Butterfly Effect

Sophisticated method of manipulating light is discovered in Princeps nireus

2 min read
photo of butterfly in front of man's face
Image: Peter Vukusic/University of Exeter

In 2001, Alexei Erchak at the Massachusetts Institute of Technology, in Cambridge, unveiled a groundbreaking light-emitting diode that suffered none of the light losses that can plague ordinary LEDs. Erchak’s device was modified with a special reflective layer and an optical structure, known as a photonic crystal, that together captured light that would otherwise have been lost and channeled it into a useful beam. The design funneled six times as much light into its beam as an unmodified one, an improvement that astounded LED researchers at the time.

Now a UK team says the structure that makes Erchak’s LEDs so special is not unique after all. Look hard enough and you can find it in the fluorescent wings of male African swallowtail butterflies of the Princeps nireus species. What is more, the structure of these wings is subtly different from the MIT design in a way that may offer clues for improving LEDs further.

P. nireus is found in eastern and central Africa and has dark wings with patches of bright blue-green markings. The markings are not highly unusual in the butterfly world, but the way in which they produce their light is. “The Princeps is unique, as far as we know, in the way it produces color,” says Peter Vukusic, an optical physicist at the University of Exeter, in southwest England, who has been studying the scales that make up the brightly colored regions of the creature’s wings. These scales contain a pigment that absorbs light at wavelengths of around 420 nanometers—roughly sky blue—and radiates it at 505 nm in the blue-green region where butterfly eyes are particularly sensitive.

The trouble with this mechanism is that while half the fluorescent light radiates away from the butterfly, the other half radiates into the wing structure. That half of the light would be lost were it not for the extraordinary structure of the scales.

Vukusic discovered that the base of each scale is a highly efficient three-layered mirror—a structure known as a distributed Bragg reflector. Light from the pigment bounces between these layers, interferes constructively, and then escapes in the direction it came from.

Distributed Bragg reflectors are not perfect, however; some light always becomes trapped on the surface of the reflector and is lost. But the butterfly has another neat trick to get around this. Vukusic and his colleague Ian Hooper discovered that in each scale, sitting just above the mirror, is a slab of material filled with hollow cylinders of air that run perpendicular to the mirror. These cylindrical holes channel the light away from the reflector, preventing it from getting trapped. The slab, says Vukusic, is what optical physicists call a photonic crystal.

The end result is a highly specialized structure that converts skylight into blue-green light, captures this light, and finally channels it out to act like plumage to attract female butterflies.

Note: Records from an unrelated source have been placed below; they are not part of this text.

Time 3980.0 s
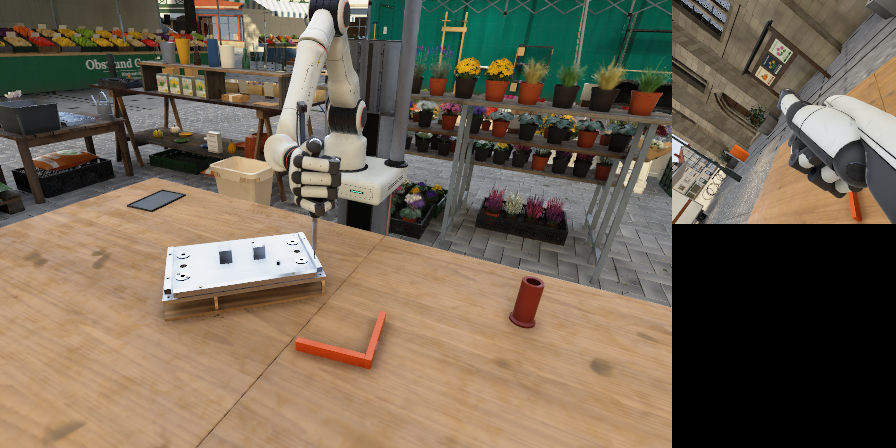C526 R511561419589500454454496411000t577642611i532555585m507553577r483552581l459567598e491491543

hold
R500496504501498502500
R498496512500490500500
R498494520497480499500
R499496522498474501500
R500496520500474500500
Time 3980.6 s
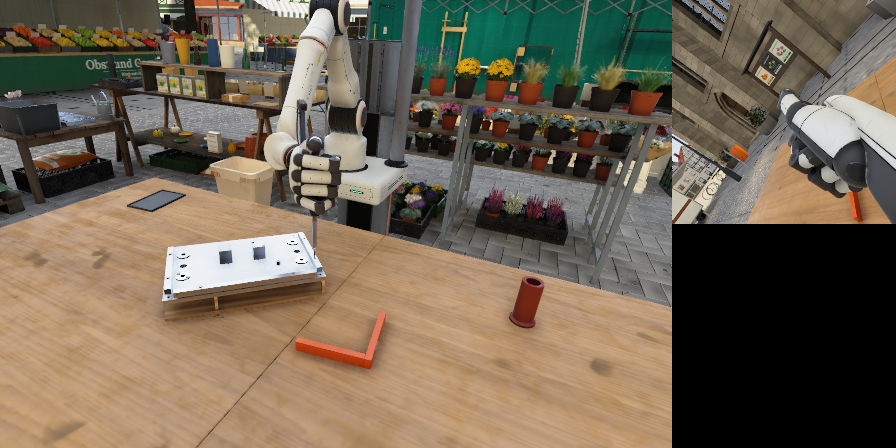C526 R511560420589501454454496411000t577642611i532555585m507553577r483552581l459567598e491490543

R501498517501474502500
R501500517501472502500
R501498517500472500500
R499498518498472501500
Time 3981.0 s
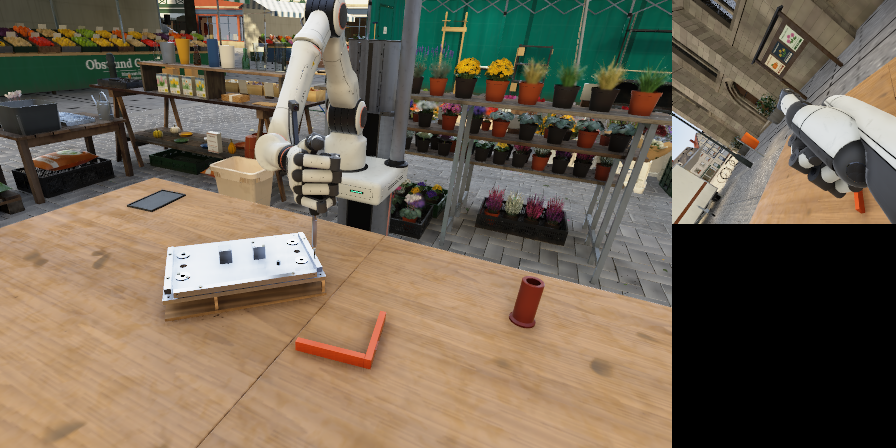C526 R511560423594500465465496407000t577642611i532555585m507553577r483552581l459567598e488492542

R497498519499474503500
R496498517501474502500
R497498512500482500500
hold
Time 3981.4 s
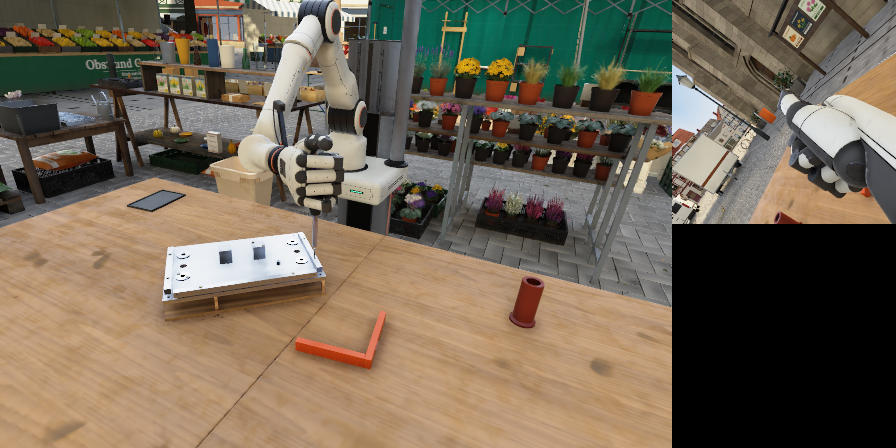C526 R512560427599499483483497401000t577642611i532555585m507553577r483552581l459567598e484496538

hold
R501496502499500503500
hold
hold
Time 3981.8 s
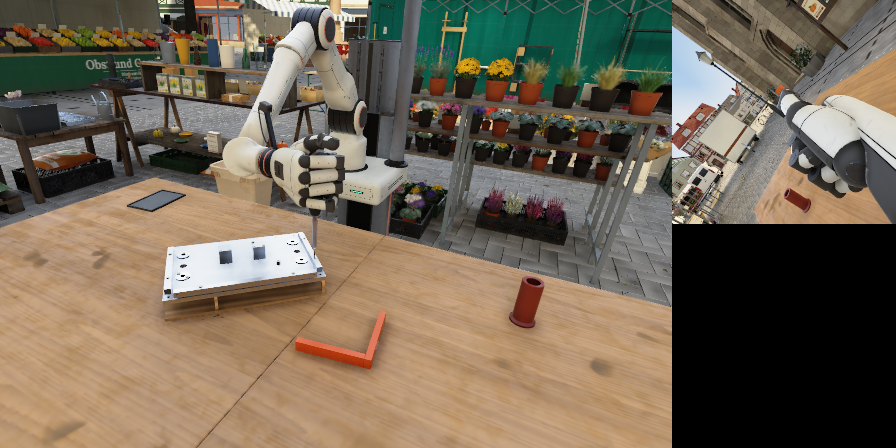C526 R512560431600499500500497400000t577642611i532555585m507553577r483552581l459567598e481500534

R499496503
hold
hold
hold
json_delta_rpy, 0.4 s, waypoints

Designing LEDs, Erchak solved essentially the same problem by placing a distributed Bragg reflector beneath his LED and a photonic crystal above it—just as nature has done for P. nireus. “Who knows how much time could have been saved if we’d seen this butterfly structure 10 years ago,” says Vukusic.

P. nireus may have more to teach. In Erchak’s LED, with its perfectly periodic crystal, light is better transmitted at some angles than others. But there may be a work-around in the quasiperiodic structure of P. nireus’s photonic crystals.